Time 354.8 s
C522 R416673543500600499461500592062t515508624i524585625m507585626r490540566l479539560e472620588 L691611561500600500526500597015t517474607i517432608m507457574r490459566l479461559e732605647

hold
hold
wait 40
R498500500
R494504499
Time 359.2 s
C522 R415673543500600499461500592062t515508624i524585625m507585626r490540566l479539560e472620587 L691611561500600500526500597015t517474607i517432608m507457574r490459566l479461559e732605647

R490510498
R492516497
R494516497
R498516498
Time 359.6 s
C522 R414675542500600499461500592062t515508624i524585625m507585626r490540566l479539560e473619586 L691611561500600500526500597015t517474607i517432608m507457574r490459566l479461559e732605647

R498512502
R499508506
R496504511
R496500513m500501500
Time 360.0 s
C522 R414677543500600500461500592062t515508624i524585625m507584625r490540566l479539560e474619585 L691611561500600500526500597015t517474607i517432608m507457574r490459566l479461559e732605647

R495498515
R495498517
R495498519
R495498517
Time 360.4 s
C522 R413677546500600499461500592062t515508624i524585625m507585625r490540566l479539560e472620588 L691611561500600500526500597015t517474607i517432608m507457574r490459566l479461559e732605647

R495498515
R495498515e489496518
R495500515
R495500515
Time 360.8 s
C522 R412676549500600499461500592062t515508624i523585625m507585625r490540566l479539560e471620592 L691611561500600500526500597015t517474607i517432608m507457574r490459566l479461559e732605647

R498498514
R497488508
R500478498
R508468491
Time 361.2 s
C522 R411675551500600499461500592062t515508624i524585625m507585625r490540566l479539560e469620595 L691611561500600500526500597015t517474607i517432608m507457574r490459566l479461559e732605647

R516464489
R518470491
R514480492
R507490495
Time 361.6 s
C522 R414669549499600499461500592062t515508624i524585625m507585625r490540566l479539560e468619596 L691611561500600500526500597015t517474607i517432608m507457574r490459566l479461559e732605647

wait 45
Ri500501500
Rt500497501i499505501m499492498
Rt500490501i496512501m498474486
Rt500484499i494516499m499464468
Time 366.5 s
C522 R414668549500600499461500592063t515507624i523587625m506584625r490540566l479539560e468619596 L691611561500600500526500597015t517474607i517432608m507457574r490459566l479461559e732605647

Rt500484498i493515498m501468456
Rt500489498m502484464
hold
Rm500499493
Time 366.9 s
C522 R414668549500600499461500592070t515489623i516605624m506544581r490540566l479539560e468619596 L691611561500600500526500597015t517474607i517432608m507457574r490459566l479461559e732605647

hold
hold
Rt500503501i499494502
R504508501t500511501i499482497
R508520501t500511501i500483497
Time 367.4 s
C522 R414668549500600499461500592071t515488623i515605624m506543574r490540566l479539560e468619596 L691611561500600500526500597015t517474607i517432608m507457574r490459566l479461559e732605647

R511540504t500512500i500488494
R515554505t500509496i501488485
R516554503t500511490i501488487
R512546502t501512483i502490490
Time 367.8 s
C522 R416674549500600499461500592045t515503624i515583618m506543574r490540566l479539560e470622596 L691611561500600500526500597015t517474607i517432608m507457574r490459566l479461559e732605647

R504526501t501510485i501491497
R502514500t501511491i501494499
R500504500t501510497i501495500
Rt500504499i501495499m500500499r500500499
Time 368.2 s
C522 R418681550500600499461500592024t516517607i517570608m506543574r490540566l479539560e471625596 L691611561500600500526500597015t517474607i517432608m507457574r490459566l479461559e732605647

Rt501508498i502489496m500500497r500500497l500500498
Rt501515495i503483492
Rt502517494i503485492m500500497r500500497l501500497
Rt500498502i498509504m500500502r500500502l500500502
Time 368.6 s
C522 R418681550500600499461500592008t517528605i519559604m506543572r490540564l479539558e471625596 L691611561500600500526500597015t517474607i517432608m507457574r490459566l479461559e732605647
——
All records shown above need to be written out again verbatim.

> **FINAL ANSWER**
Time 354.8 s
C522 R416673543500600499461500592062t515508624i524585625m507585626r490540566l479539560e472620588 L691611561500600500526500597015t517474607i517432608m507457574r490459566l479461559e732605647

hold
hold
wait 40
R498500500
R494504499
Time 359.2 s
C522 R415673543500600499461500592062t515508624i524585625m507585626r490540566l479539560e472620587 L691611561500600500526500597015t517474607i517432608m507457574r490459566l479461559e732605647

R490510498
R492516497
R494516497
R498516498
Time 359.6 s
C522 R414675542500600499461500592062t515508624i524585625m507585626r490540566l479539560e473619586 L691611561500600500526500597015t517474607i517432608m507457574r490459566l479461559e732605647

R498512502
R499508506
R496504511
R496500513m500501500
Time 360.0 s
C522 R414677543500600500461500592062t515508624i524585625m507584625r490540566l479539560e474619585 L691611561500600500526500597015t517474607i517432608m507457574r490459566l479461559e732605647

R495498515
R495498517
R495498519
R495498517
Time 360.4 s
C522 R413677546500600499461500592062t515508624i524585625m507585625r490540566l479539560e472620588 L691611561500600500526500597015t517474607i517432608m507457574r490459566l479461559e732605647

R495498515
R495498515e489496518
R495500515
R495500515
Time 360.8 s
C522 R412676549500600499461500592062t515508624i523585625m507585625r490540566l479539560e471620592 L691611561500600500526500597015t517474607i517432608m507457574r490459566l479461559e732605647

R498498514
R497488508
R500478498
R508468491
Time 361.2 s
C522 R411675551500600499461500592062t515508624i524585625m507585625r490540566l479539560e469620595 L691611561500600500526500597015t517474607i517432608m507457574r490459566l479461559e732605647

R516464489
R518470491
R514480492
R507490495
Time 361.6 s
C522 R414669549499600499461500592062t515508624i524585625m507585625r490540566l479539560e468619596 L691611561500600500526500597015t517474607i517432608m507457574r490459566l479461559e732605647

wait 45
Ri500501500
Rt500497501i499505501m499492498
Rt500490501i496512501m498474486
Rt500484499i494516499m499464468
Time 366.5 s
C522 R414668549500600499461500592063t515507624i523587625m506584625r490540566l479539560e468619596 L691611561500600500526500597015t517474607i517432608m507457574r490459566l479461559e732605647

Rt500484498i493515498m501468456
Rt500489498m502484464
hold
Rm500499493
Time 366.9 s
C522 R414668549500600499461500592070t515489623i516605624m506544581r490540566l479539560e468619596 L691611561500600500526500597015t517474607i517432608m507457574r490459566l479461559e732605647

hold
hold
Rt500503501i499494502
R504508501t500511501i499482497
R508520501t500511501i500483497
Time 367.4 s
C522 R414668549500600499461500592071t515488623i515605624m506543574r490540566l479539560e468619596 L691611561500600500526500597015t517474607i517432608m507457574r490459566l479461559e732605647

R511540504t500512500i500488494
R515554505t500509496i501488485
R516554503t500511490i501488487
R512546502t501512483i502490490
Time 367.8 s
C522 R416674549500600499461500592045t515503624i515583618m506543574r490540566l479539560e470622596 L691611561500600500526500597015t517474607i517432608m507457574r490459566l479461559e732605647

R504526501t501510485i501491497
R502514500t501511491i501494499
R500504500t501510497i501495500
Rt500504499i501495499m500500499r500500499
Time 368.2 s
C522 R418681550500600499461500592024t516517607i517570608m506543574r490540566l479539560e471625596 L691611561500600500526500597015t517474607i517432608m507457574r490459566l479461559e732605647

Rt501508498i502489496m500500497r500500497l500500498
Rt501515495i503483492
Rt502517494i503485492m500500497r500500497l501500497
Rt500498502i498509504m500500502r500500502l500500502
Time 368.6 s
C522 R418681550500600499461500592008t517528605i519559604m506543572r490540564l479539558e471625596 L691611561500600500526500597015t517474607i517432608m507457574r490459566l479461559e732605647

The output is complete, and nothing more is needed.